India's Road Map Towards Building Foundation LLMs in India Building LLMs presents several challenges--the need for extensive computing power, large datasets, and specialized expertise
You're reading Entrepreneur India, an international franchise of Entrepreneur Media.
India has recorded significant growth in Artificial Intelligence in the past two years after the Large Language Model (LLM) ChatGPT became the talk of the town and took the world towards the AI race. However, India is a very unique country with different cultures, with thousands of dialects, and several unique languages spoken across the country. This beauty of the country sometimes leads to challenges in implementing new innovative policies and the process consumes a lot of resources and time.
Leveraging Open Source for Building Scalable Foundation Models in India
While sharing insights on how India can leverage best practices of open source to build foundational models and LLMs, Pratyush Kumar, Co-founder, of Sarvam AI said that this technology is very new and would take time to better and become more useful. Building LLMs presents several challenges--the need for extensive computing power, large datasets, and specialized expertise. Open source in democratizing AI technology is essential and presents unique challenges and opportunities. India has done well, but still, it has a long journey ahead for these technologies to mature and become more universally useful.
"And that's where open source as a movement in computing has been very strong. And kudos to the government of India. I think the Bhashni project has been a big success in demonstrating how to do open-source Indian language AI at scale," said Kumar.
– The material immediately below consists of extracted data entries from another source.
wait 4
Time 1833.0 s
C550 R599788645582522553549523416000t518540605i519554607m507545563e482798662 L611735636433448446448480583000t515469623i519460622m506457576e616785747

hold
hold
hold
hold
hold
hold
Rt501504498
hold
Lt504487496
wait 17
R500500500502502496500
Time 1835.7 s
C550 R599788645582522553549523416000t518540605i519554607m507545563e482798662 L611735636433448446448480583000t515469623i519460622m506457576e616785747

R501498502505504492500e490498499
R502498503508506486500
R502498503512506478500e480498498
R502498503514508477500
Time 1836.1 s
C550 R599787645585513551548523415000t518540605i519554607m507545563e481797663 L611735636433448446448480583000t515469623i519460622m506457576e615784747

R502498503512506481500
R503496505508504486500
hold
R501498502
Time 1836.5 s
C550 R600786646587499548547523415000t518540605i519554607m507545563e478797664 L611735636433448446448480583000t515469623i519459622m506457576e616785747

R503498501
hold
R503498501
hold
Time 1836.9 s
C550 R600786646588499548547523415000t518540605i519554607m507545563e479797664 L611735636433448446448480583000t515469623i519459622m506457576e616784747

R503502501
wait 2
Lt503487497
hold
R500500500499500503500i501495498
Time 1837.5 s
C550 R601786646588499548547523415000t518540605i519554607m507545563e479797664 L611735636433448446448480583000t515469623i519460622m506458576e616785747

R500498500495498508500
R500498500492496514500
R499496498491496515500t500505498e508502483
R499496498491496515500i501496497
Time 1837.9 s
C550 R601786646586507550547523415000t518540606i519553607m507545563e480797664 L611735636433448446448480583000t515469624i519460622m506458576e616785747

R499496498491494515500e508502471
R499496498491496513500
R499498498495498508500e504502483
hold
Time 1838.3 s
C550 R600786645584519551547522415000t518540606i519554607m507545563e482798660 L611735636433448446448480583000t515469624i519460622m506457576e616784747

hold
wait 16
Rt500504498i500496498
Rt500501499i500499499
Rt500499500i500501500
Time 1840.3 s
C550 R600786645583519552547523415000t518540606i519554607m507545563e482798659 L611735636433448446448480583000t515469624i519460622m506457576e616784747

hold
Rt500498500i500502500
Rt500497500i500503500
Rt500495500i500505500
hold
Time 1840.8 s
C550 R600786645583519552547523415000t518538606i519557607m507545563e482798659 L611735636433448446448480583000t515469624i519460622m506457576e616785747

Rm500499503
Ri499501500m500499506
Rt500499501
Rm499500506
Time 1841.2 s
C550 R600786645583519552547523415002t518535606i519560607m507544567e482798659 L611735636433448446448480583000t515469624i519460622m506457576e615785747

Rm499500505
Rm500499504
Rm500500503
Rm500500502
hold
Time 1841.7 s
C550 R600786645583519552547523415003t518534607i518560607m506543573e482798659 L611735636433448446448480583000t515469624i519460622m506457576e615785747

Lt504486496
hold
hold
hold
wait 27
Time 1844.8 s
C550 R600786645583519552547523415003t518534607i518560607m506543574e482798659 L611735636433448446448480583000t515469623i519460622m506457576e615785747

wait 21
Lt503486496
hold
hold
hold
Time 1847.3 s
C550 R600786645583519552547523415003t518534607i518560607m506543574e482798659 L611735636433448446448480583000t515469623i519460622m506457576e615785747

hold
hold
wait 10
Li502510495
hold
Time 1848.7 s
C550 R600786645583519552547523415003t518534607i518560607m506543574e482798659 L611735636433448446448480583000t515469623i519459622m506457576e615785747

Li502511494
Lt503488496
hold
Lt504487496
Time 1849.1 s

The Complexity of Indian Languages
While speaking on what innovative approaches and technologies India can use to address the challenges of building the foundation model MohitSewak, AI researcher and developer relations, South Asia, NVIDIA said that India's linguistic diversity is immense, with 23 official languages, over 10,500 unique dialects, and 123 unique languages. LLMs, like GPT, currently support only up to 100 languages with a tokenizer vocabulary size of 254,000. However, the diverse linguistic landscape of India requires models with an even larger tokenizer vocabulary to handle the multitude of languages and dialects effectively.
"That means we are talking about tens of trillions of tokens of data across these languages if we want a real Indian LLM that can actually do the type of tasks that we expect it to do," said Sewak.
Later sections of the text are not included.